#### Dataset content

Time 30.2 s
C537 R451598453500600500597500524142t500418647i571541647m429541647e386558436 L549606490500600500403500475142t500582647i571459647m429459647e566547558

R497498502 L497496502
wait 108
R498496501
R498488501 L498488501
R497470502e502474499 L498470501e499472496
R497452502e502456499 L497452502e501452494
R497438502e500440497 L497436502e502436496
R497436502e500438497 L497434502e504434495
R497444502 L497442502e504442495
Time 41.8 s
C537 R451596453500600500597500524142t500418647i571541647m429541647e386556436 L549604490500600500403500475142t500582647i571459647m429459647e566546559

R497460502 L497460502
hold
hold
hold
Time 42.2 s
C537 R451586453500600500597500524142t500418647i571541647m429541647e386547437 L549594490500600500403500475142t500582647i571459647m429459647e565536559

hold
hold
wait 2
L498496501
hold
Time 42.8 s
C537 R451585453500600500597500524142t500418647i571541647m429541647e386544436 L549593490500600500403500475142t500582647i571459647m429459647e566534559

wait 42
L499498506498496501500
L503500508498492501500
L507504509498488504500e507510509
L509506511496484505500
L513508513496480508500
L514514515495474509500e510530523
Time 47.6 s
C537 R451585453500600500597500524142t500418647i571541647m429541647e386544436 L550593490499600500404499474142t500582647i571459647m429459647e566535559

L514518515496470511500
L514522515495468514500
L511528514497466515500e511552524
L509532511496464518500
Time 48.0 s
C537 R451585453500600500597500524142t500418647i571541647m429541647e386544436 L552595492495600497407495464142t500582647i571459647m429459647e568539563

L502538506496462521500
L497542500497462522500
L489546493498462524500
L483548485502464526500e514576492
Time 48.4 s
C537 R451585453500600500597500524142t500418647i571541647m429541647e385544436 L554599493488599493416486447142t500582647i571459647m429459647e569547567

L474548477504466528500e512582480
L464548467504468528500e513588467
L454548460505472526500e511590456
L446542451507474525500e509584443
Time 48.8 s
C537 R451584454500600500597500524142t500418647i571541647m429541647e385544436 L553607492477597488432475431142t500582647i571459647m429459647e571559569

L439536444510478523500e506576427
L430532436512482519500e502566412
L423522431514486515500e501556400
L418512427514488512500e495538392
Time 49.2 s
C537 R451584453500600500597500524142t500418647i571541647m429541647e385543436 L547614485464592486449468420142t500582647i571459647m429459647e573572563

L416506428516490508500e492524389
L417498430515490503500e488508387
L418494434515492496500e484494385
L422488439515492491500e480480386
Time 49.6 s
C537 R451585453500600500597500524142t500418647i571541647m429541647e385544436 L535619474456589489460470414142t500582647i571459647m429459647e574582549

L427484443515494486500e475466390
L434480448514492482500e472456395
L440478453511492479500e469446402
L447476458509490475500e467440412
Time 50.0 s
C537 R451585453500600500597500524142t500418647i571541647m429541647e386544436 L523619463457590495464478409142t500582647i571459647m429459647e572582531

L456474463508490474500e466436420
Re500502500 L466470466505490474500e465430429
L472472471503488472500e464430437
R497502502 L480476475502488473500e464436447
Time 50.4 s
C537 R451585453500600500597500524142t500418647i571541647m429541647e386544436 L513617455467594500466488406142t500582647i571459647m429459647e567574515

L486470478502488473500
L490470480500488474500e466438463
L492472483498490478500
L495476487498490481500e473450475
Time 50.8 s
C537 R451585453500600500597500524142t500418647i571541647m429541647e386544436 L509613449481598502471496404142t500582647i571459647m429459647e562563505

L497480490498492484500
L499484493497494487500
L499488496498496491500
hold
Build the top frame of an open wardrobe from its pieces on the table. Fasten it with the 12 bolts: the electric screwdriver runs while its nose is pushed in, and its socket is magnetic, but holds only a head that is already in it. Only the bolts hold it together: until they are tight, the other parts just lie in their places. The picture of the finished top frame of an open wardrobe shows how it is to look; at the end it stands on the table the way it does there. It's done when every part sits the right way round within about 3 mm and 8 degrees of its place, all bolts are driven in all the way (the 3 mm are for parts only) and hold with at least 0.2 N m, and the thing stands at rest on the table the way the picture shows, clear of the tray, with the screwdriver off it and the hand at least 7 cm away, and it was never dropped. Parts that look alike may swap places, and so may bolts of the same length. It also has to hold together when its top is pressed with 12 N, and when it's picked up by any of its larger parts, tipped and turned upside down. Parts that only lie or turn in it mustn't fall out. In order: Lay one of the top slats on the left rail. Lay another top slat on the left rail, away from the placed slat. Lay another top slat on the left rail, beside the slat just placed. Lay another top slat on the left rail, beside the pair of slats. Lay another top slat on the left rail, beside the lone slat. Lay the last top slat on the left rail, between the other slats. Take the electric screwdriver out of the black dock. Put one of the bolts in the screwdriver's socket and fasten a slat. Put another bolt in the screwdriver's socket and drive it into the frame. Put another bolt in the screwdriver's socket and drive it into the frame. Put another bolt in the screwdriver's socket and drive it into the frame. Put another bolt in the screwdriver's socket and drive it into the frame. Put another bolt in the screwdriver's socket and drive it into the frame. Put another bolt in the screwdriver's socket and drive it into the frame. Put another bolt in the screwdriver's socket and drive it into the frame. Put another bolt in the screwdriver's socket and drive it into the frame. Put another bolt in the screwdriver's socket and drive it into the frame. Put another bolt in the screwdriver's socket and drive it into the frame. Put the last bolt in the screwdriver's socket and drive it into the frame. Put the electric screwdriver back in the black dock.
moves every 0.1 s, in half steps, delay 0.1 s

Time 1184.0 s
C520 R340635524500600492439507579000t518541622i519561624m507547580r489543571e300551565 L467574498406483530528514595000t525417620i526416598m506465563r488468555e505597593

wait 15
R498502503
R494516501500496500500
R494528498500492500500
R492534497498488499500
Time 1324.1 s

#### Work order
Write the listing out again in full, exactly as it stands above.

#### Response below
Time 30.2 s
C537 R451598453500600500597500524142t500418647i571541647m429541647e386558436 L549606490500600500403500475142t500582647i571459647m429459647e566547558

R497498502 L497496502
wait 108
R498496501
R498488501 L498488501
R497470502e502474499 L498470501e499472496
R497452502e502456499 L497452502e501452494
R497438502e500440497 L497436502e502436496
R497436502e500438497 L497434502e504434495
R497444502 L497442502e504442495
Time 41.8 s
C537 R451596453500600500597500524142t500418647i571541647m429541647e386556436 L549604490500600500403500475142t500582647i571459647m429459647e566546559

R497460502 L497460502
hold
hold
hold
Time 42.2 s
C537 R451586453500600500597500524142t500418647i571541647m429541647e386547437 L549594490500600500403500475142t500582647i571459647m429459647e565536559

hold
hold
wait 2
L498496501
hold
Time 42.8 s
C537 R451585453500600500597500524142t500418647i571541647m429541647e386544436 L549593490500600500403500475142t500582647i571459647m429459647e566534559

wait 42
L499498506498496501500
L503500508498492501500
L507504509498488504500e507510509
L509506511496484505500
L513508513496480508500
L514514515495474509500e510530523
Time 47.6 s
C537 R451585453500600500597500524142t500418647i571541647m429541647e386544436 L550593490499600500404499474142t500582647i571459647m429459647e566535559

L514518515496470511500
L514522515495468514500
L511528514497466515500e511552524
L509532511496464518500
Time 48.0 s
C537 R451585453500600500597500524142t500418647i571541647m429541647e386544436 L552595492495600497407495464142t500582647i571459647m429459647e568539563

L502538506496462521500
L497542500497462522500
L489546493498462524500
L483548485502464526500e514576492
Time 48.4 s
C537 R451585453500600500597500524142t500418647i571541647m429541647e385544436 L554599493488599493416486447142t500582647i571459647m429459647e569547567

L474548477504466528500e512582480
L464548467504468528500e513588467
L454548460505472526500e511590456
L446542451507474525500e509584443
Time 48.8 s
C537 R451584454500600500597500524142t500418647i571541647m429541647e385544436 L553607492477597488432475431142t500582647i571459647m429459647e571559569

L439536444510478523500e506576427
L430532436512482519500e502566412
L423522431514486515500e501556400
L418512427514488512500e495538392
Time 49.2 s
C537 R451584453500600500597500524142t500418647i571541647m429541647e385543436 L547614485464592486449468420142t500582647i571459647m429459647e573572563

L416506428516490508500e492524389
L417498430515490503500e488508387
L418494434515492496500e484494385
L422488439515492491500e480480386
Time 49.6 s
C537 R451585453500600500597500524142t500418647i571541647m429541647e385544436 L535619474456589489460470414142t500582647i571459647m429459647e574582549

L427484443515494486500e475466390
L434480448514492482500e472456395
L440478453511492479500e469446402
L447476458509490475500e467440412
Time 50.0 s
C537 R451585453500600500597500524142t500418647i571541647m429541647e386544436 L523619463457590495464478409142t500582647i571459647m429459647e572582531

L456474463508490474500e466436420
Re500502500 L466470466505490474500e465430429
L472472471503488472500e464430437
R497502502 L480476475502488473500e464436447
Time 50.4 s
C537 R451585453500600500597500524142t500418647i571541647m429541647e386544436 L513617455467594500466488406142t500582647i571459647m429459647e567574515

L486470478502488473500
L490470480500488474500e466438463
L492472483498490478500
L495476487498490481500e473450475
Time 50.8 s
C537 R451585453500600500597500524142t500418647i571541647m429541647e386544436 L509613449481598502471496404142t500582647i571459647m429459647e562563505

L497480490498492484500
L499484493497494487500
L499488496498496491500
hold
Build the top frame of an open wardrobe from its pieces on the table. Fasten it with the 12 bolts: the electric screwdriver runs while its nose is pushed in, and its socket is magnetic, but holds only a head that is already in it. Only the bolts hold it together: until they are tight, the other parts just lie in their places. The picture of the finished top frame of an open wardrobe shows how it is to look; at the end it stands on the table the way it does there. It's done when every part sits the right way round within about 3 mm and 8 degrees of its place, all bolts are driven in all the way (the 3 mm are for parts only) and hold with at least 0.2 N m, and the thing stands at rest on the table the way the picture shows, clear of the tray, with the screwdriver off it and the hand at least 7 cm away, and it was never dropped. Parts that look alike may swap places, and so may bolts of the same length. It also has to hold together when its top is pressed with 12 N, and when it's picked up by any of its larger parts, tipped and turned upside down. Parts that only lie or turn in it mustn't fall out. In order: Lay one of the top slats on the left rail. Lay another top slat on the left rail, away from the placed slat. Lay another top slat on the left rail, beside the slat just placed. Lay another top slat on the left rail, beside the pair of slats. Lay another top slat on the left rail, beside the lone slat. Lay the last top slat on the left rail, between the other slats. Take the electric screwdriver out of the black dock. Put one of the bolts in the screwdriver's socket and fasten a slat. Put another bolt in the screwdriver's socket and drive it into the frame. Put another bolt in the screwdriver's socket and drive it into the frame. Put another bolt in the screwdriver's socket and drive it into the frame. Put another bolt in the screwdriver's socket and drive it into the frame. Put another bolt in the screwdriver's socket and drive it into the frame. Put another bolt in the screwdriver's socket and drive it into the frame. Put another bolt in the screwdriver's socket and drive it into the frame. Put another bolt in the screwdriver's socket and drive it into the frame. Put another bolt in the screwdriver's socket and drive it into the frame. Put another bolt in the screwdriver's socket and drive it into the frame. Put the last bolt in the screwdriver's socket and drive it into the frame. Put the electric screwdriver back in the black dock.
moves every 0.1 s, in half steps, delay 0.1 s

Time 1184.0 s
C520 R340635524500600492439507579000t518541622i519561624m507547580r489543571e300551565 L467574498406483530528514595000t525417620i526416598m506465563r488468555e505597593

wait 15
R498502503
R494516501500496500500
R494528498500492500500
R492534497498488499500
Time 1324.1 s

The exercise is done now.